In
Cry Havoc: How the Arms Race Drove the World to War, 1931-1941 (Basic Books, 2010),
Joe Maiolo proposes (I want to write "demonstrates," but please read the book and judge for yourself) two remarkably insightful theses.
The military industrial complex was born three decades before Eisenhower put a name on it.
The first is that the primary result of the disaster that was World War I was not the even great catastrophe that was World War II, but rather a new kind of state and one that is still with us. Maiolo's argument goes something like this. World War I caught the Great Powers flatfooted. They did not believe they were going to fight a protracted war; they thought things would be done quickly and with the men and materiel on hand. Instead, things bogged down and a massive war of attrition--something they had no experience with--ensued. In order to fight this war successfully (meaning to stay in it for the long term), the Great Powers had to fundamentally restructure their economies, something no state had ever had to do, at least in modern time. In a word, the government took over production and distribution in order to optimize the flow of arms and supplies. Many statesmen found this move objectionable, but all believed it necessary. Once the war was over, they remained convinced that the only way to deter their enemies and, in the case they couldn't, fend them off, was to retain control of large segments of the economy and plan to take control of even larger segments. The ability to make war on a World-War-I scale and for a World-War-I duration had to be built into the "plan." Thus the leaders of all the Great Powers effectively militarized their economies in anticipation of the next great conflict. The military industrial complex was born three decades before Eisenhower put a name on it.
Maiolo's second insight has to do with the origins of World War II itself.
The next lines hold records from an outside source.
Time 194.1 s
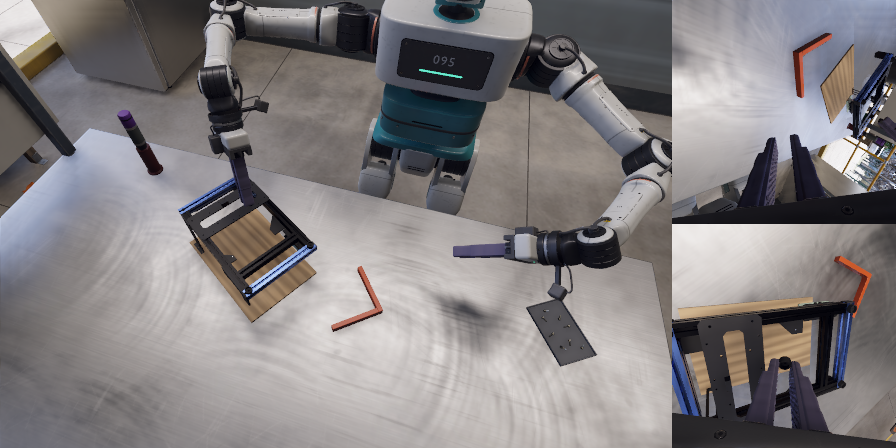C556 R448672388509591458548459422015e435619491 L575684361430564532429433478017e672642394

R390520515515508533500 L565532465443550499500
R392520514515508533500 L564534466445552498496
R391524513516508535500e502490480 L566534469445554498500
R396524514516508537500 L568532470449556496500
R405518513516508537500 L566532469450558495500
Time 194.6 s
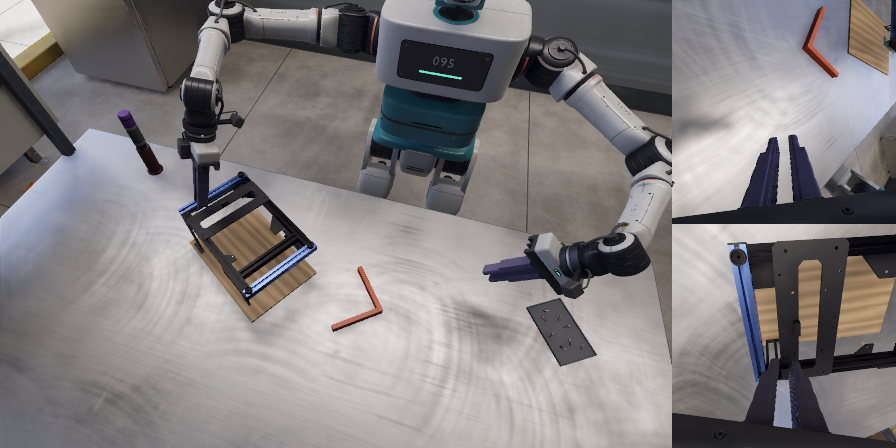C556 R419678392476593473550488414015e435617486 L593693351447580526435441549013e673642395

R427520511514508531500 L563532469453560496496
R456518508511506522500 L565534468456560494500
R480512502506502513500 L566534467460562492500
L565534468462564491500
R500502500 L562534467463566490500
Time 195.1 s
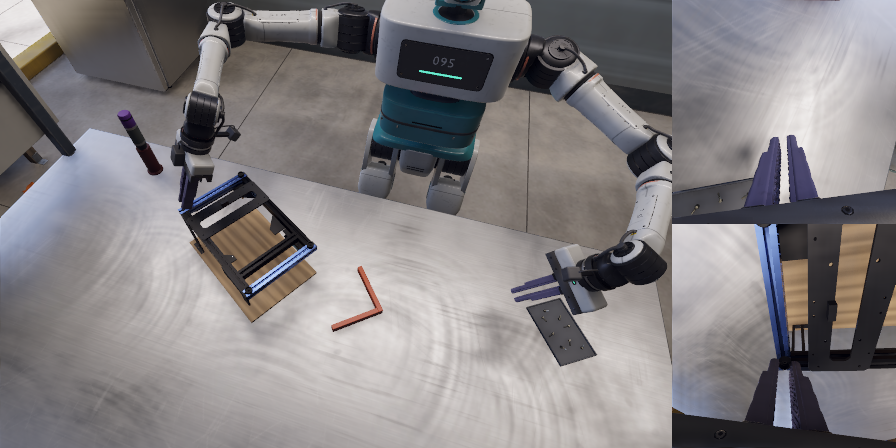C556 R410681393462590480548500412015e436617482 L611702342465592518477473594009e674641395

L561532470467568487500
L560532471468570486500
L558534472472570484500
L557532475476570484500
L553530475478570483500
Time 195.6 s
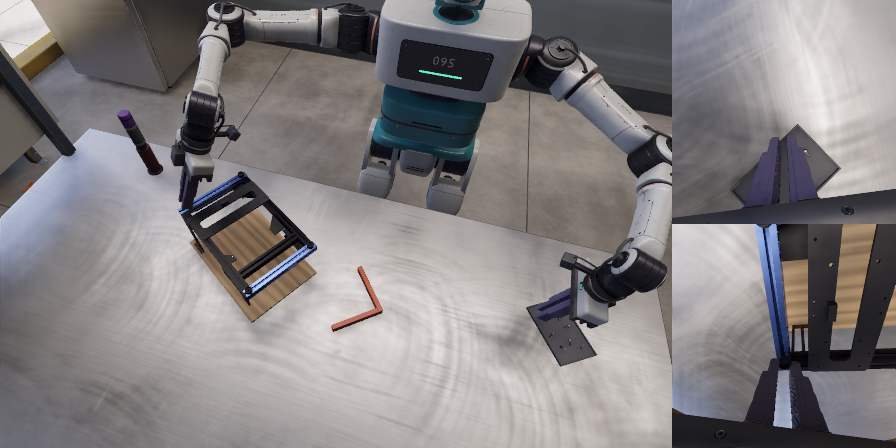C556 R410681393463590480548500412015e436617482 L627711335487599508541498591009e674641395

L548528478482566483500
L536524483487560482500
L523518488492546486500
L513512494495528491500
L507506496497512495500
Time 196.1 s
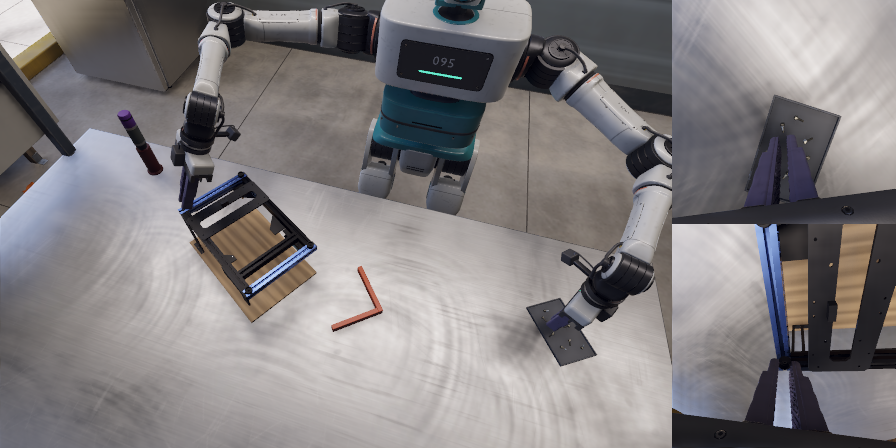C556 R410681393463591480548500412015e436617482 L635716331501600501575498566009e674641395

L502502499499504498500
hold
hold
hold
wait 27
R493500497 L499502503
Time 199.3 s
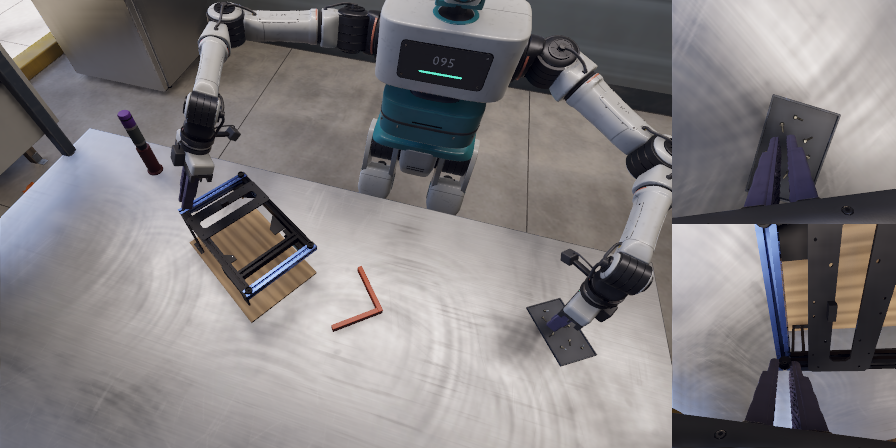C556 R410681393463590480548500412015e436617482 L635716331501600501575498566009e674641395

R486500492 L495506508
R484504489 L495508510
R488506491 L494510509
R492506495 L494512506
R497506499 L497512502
Most historians agree that it was "Hitler's War." He planned it, he armed Germany for it, and he started it. Maiolo doesn't necessarily disagree with this position, but he offers an interesting counter-factual that puts it in a different light. What if there had been no Hitler? Would the statesmen of Europe have avoided a second great conflict? Maiolo suggests not, and for an interesting reason. Several of the Great Powers--the Soviets and Germans in particular--were very dissatisfied with the settlement at Versailles. They would not stand pat in any case. Given what we know about Soviet and German plans for and movements toward rearmament before 1933 (thanks, it should be said, to Maiolo's own research), it is not clear that leaders
other Stalin or Hitler might not have done exactly what Stalin and Hitler did in 1939, that is, take what they felt was rightfully "theirs" by force of arms. And as Maiolo shows, they would have had plenty of arms at their disposal in any case. The Europeans were going to go at again; it was simply a question of when.